Personal information
- Born: 21 July 1888 Norwich, Norfolk
- Died: 27 February 1976 (aged 87) Norwich, Norfolk
- Batting: Right-handed
- Bowling: Right-arm fast-medium
- Relations: Harry Falcon (brother)

Domestic team information
- 1907–1946: Norfolk
- 1908–1911: Cambridge University
- 1912–1936: Free Foresters

Career statistics
| Competition | First-class |
| Matches | 89 |
| Runs scored | 3,282 |
| Batting average | 25.24 |
| 100s/50s | 4/9 |
| Top score | 134 |
| Balls bowled | 9,540 |
| Wickets | 231 |
| Bowling average | 24.79 |
| 5 wickets in innings | 20 |
| 10 wickets in match | 1 |
| Best bowling | 7/70 |
| Catches/stumpings | 44/– |
- Source: CricketArchive, 23 October 2015

= Michael Falcon =

British politician and cricketer

Michael Falcon (21 July 1888 – 27 February 1976) was a British Conservative Party politician and an amateur cricketer who played first-class cricket from 1908 to 1936.
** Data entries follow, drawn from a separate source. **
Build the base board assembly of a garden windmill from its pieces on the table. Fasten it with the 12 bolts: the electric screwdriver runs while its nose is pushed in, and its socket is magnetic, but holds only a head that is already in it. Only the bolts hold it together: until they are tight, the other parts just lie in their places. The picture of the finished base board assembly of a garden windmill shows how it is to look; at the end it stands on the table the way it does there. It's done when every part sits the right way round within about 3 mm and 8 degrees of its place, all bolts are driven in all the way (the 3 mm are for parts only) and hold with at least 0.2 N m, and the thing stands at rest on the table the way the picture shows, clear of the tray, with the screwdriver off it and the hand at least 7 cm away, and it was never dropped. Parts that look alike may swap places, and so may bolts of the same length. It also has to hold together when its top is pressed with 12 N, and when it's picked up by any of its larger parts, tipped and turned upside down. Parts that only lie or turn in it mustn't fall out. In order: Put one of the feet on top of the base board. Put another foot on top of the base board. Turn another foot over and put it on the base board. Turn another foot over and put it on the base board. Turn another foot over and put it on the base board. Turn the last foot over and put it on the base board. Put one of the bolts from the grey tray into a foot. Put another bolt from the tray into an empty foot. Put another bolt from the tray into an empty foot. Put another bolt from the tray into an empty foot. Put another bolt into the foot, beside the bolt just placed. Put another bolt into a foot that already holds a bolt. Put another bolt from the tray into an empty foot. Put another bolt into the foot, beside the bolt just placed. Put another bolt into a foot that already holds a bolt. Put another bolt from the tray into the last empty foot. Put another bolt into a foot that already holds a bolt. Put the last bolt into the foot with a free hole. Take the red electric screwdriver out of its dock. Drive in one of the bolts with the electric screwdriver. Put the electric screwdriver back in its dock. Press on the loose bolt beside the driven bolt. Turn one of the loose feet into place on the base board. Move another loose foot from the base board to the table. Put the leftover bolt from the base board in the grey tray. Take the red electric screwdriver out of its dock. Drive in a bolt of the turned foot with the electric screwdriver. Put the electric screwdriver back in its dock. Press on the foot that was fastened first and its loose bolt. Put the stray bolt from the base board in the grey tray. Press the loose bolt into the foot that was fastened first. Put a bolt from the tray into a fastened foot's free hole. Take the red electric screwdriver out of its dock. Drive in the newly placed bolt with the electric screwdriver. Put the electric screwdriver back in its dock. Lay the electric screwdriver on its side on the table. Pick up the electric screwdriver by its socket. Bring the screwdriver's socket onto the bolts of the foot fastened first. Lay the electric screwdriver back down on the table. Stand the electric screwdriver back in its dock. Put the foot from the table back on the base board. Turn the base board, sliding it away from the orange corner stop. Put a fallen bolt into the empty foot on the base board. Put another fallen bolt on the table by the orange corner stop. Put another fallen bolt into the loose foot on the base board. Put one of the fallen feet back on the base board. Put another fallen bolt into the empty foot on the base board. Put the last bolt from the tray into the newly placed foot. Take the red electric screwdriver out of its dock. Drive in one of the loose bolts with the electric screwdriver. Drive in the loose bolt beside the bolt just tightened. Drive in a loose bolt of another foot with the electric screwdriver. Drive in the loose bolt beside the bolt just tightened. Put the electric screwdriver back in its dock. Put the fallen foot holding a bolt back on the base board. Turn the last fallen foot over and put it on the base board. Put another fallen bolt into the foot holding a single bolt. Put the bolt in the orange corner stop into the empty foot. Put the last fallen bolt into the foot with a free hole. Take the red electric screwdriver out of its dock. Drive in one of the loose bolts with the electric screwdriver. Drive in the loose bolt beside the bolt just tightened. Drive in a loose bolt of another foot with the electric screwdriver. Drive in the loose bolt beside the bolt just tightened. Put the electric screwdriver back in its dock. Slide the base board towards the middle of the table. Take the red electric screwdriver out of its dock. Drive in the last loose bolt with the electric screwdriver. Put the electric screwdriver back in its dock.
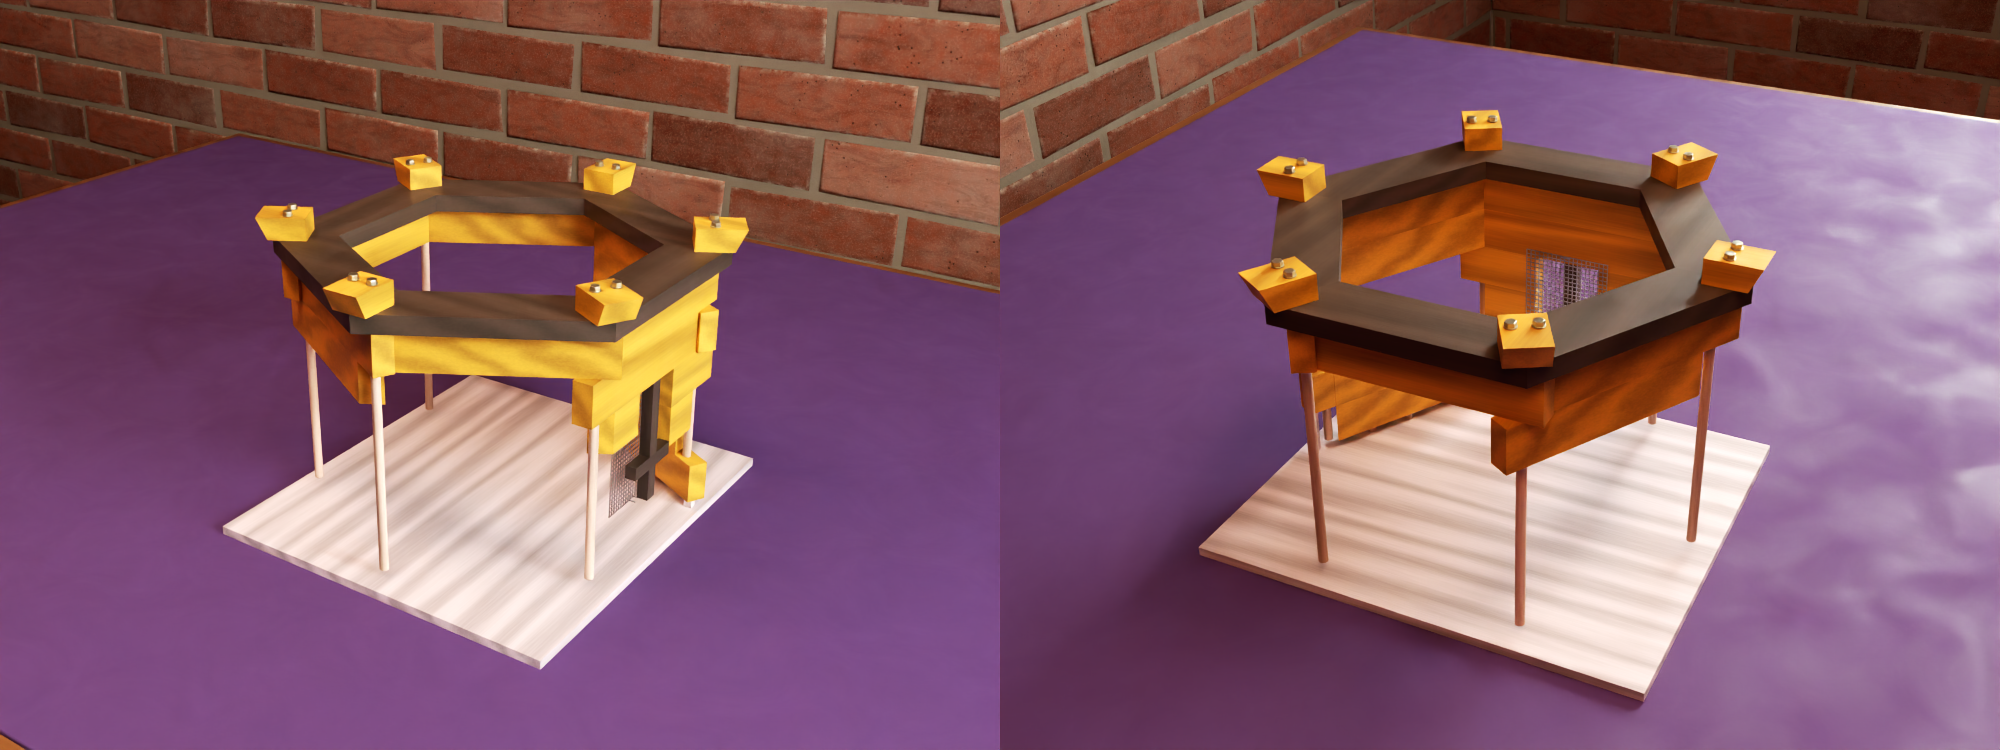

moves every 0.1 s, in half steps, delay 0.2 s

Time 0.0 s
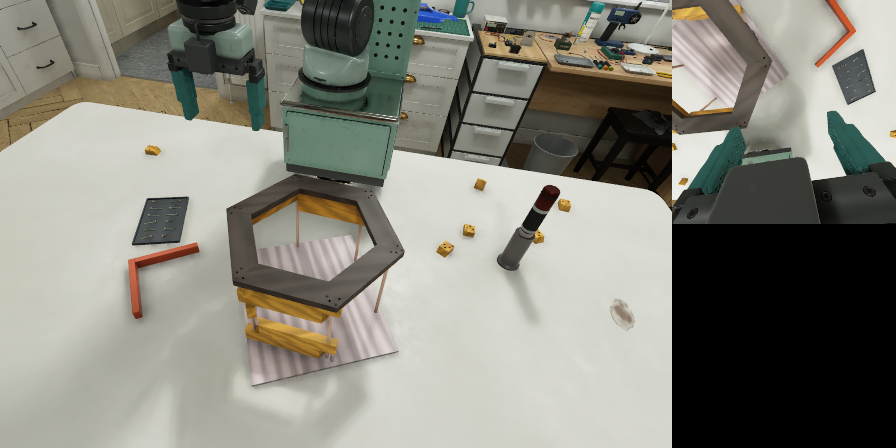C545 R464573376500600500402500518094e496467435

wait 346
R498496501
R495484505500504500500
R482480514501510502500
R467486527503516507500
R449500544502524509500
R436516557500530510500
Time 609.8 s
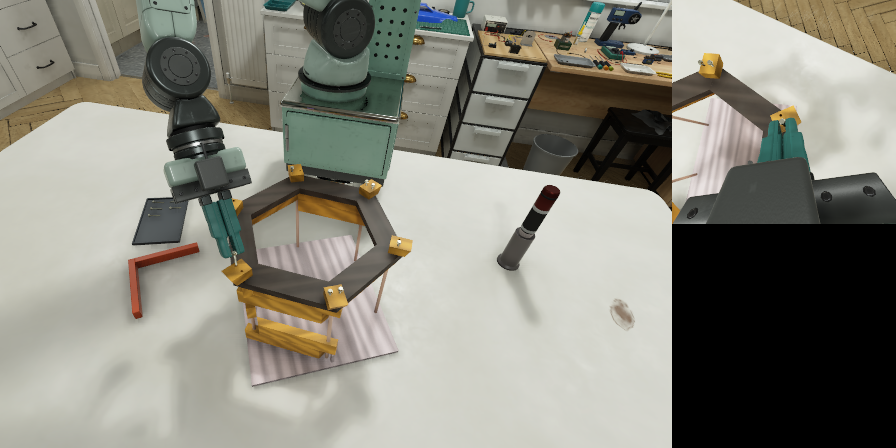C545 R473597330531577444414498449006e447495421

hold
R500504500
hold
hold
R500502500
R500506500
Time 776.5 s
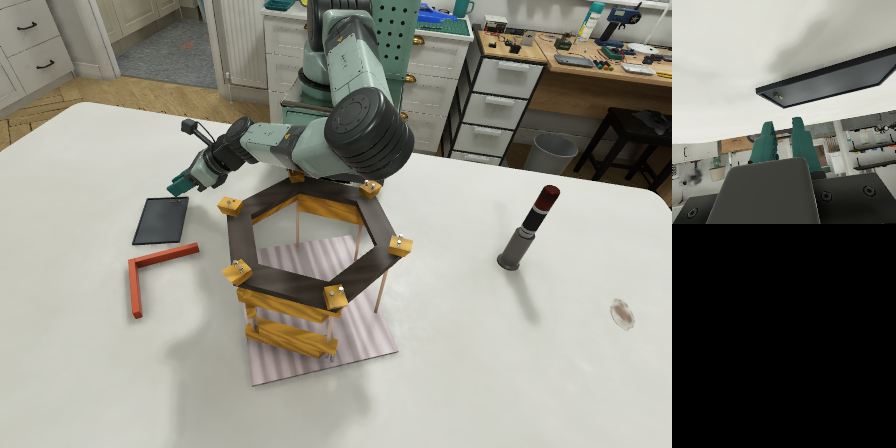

Falcon was the son of Michael Falcon of Horstead House, Norwich and his wife Isabella (née Mordy) from Workington in Cumberland. He was educated at Harrow School and at Pembroke College, Cambridge, where he graduated B.A. and LL.B. in 1910, and was called to the bar in 1911 at the Inner Temple.

During World War I he was a captain in the Territorial Force from 1915 to 1918.

He was elected at the 1918 general election as the Member of Parliament (MP) for East Norfolk, and held the seat until his defeat at the 1923 general election.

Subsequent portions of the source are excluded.